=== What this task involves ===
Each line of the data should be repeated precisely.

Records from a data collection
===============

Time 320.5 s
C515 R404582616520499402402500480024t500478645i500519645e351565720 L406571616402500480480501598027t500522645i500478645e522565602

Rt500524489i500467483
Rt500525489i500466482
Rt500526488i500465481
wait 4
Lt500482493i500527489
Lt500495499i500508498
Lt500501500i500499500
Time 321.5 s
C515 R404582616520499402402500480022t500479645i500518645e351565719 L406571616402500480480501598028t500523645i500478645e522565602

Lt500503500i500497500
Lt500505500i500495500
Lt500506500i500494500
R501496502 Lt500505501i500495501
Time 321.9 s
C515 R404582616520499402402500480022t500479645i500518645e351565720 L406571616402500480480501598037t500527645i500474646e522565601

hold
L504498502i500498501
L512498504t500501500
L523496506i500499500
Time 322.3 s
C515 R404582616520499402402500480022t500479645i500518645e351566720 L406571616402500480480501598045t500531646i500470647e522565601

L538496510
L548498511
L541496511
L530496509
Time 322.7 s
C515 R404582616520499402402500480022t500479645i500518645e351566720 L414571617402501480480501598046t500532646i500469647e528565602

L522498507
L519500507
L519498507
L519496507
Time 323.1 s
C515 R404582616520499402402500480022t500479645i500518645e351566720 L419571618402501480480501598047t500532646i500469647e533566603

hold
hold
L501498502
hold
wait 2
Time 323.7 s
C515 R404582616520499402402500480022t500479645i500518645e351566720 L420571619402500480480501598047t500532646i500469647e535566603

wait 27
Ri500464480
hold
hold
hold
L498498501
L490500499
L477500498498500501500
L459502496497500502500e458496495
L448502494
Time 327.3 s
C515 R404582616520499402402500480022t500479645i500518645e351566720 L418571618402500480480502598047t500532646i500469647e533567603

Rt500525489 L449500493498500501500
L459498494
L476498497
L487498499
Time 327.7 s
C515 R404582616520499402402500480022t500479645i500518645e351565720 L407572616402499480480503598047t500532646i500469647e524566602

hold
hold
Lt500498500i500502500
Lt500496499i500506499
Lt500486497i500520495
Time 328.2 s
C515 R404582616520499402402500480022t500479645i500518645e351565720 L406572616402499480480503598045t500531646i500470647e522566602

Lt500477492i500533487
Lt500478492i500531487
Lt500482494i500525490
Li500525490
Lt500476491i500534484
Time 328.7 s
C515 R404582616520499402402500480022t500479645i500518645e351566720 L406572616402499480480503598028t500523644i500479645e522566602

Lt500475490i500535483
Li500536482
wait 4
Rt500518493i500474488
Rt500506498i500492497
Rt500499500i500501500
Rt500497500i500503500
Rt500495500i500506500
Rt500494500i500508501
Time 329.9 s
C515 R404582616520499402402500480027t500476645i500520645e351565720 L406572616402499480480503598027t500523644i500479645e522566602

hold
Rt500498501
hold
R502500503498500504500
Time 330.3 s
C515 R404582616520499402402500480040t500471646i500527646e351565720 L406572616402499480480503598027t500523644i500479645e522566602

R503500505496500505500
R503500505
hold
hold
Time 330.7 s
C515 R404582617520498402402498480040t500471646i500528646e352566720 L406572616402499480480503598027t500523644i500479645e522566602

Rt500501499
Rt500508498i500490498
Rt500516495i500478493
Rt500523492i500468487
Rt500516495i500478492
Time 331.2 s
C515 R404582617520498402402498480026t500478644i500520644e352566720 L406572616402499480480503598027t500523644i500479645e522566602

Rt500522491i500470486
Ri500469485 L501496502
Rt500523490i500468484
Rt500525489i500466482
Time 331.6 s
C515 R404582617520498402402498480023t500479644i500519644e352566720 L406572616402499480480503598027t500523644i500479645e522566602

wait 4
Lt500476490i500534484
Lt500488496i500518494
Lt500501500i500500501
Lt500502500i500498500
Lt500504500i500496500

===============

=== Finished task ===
Time 320.5 s
C515 R404582616520499402402500480024t500478645i500519645e351565720 L406571616402500480480501598027t500522645i500478645e522565602

Rt500524489i500467483
Rt500525489i500466482
Rt500526488i500465481
wait 4
Lt500482493i500527489
Lt500495499i500508498
Lt500501500i500499500
Time 321.5 s
C515 R404582616520499402402500480022t500479645i500518645e351565719 L406571616402500480480501598028t500523645i500478645e522565602

Lt500503500i500497500
Lt500505500i500495500
Lt500506500i500494500
R501496502 Lt500505501i500495501
Time 321.9 s
C515 R404582616520499402402500480022t500479645i500518645e351565720 L406571616402500480480501598037t500527645i500474646e522565601

hold
L504498502i500498501
L512498504t500501500
L523496506i500499500
Time 322.3 s
C515 R404582616520499402402500480022t500479645i500518645e351566720 L406571616402500480480501598045t500531646i500470647e522565601

L538496510
L548498511
L541496511
L530496509
Time 322.7 s
C515 R404582616520499402402500480022t500479645i500518645e351566720 L414571617402501480480501598046t500532646i500469647e528565602

L522498507
L519500507
L519498507
L519496507
Time 323.1 s
C515 R404582616520499402402500480022t500479645i500518645e351566720 L419571618402501480480501598047t500532646i500469647e533566603

hold
hold
L501498502
hold
wait 2
Time 323.7 s
C515 R404582616520499402402500480022t500479645i500518645e351566720 L420571619402500480480501598047t500532646i500469647e535566603

wait 27
Ri500464480
hold
hold
hold
L498498501
L490500499
L477500498498500501500
L459502496497500502500e458496495
L448502494
Time 327.3 s
C515 R404582616520499402402500480022t500479645i500518645e351566720 L418571618402500480480502598047t500532646i500469647e533567603

Rt500525489 L449500493498500501500
L459498494
L476498497
L487498499
Time 327.7 s
C515 R404582616520499402402500480022t500479645i500518645e351565720 L407572616402499480480503598047t500532646i500469647e524566602

hold
hold
Lt500498500i500502500
Lt500496499i500506499
Lt500486497i500520495
Time 328.2 s
C515 R404582616520499402402500480022t500479645i500518645e351565720 L406572616402499480480503598045t500531646i500470647e522566602

Lt500477492i500533487
Lt500478492i500531487
Lt500482494i500525490
Li500525490
Lt500476491i500534484
Time 328.7 s
C515 R404582616520499402402500480022t500479645i500518645e351566720 L406572616402499480480503598028t500523644i500479645e522566602

Lt500475490i500535483
Li500536482
wait 4
Rt500518493i500474488
Rt500506498i500492497
Rt500499500i500501500
Rt500497500i500503500
Rt500495500i500506500
Rt500494500i500508501
Time 329.9 s
C515 R404582616520499402402500480027t500476645i500520645e351565720 L406572616402499480480503598027t500523644i500479645e522566602

hold
Rt500498501
hold
R502500503498500504500
Time 330.3 s
C515 R404582616520499402402500480040t500471646i500527646e351565720 L406572616402499480480503598027t500523644i500479645e522566602

R503500505496500505500
R503500505
hold
hold
Time 330.7 s
C515 R404582617520498402402498480040t500471646i500528646e352566720 L406572616402499480480503598027t500523644i500479645e522566602

Rt500501499
Rt500508498i500490498
Rt500516495i500478493
Rt500523492i500468487
Rt500516495i500478492
Time 331.2 s
C515 R404582617520498402402498480026t500478644i500520644e352566720 L406572616402499480480503598027t500523644i500479645e522566602

Rt500522491i500470486
Ri500469485 L501496502
Rt500523490i500468484
Rt500525489i500466482
Time 331.6 s
C515 R404582617520498402402498480023t500479644i500519644e352566720 L406572616402499480480503598027t500523644i500479645e522566602

wait 4
Lt500476490i500534484
Lt500488496i500518494
Lt500501500i500500501
Lt500502500i500498500
Lt500504500i500496500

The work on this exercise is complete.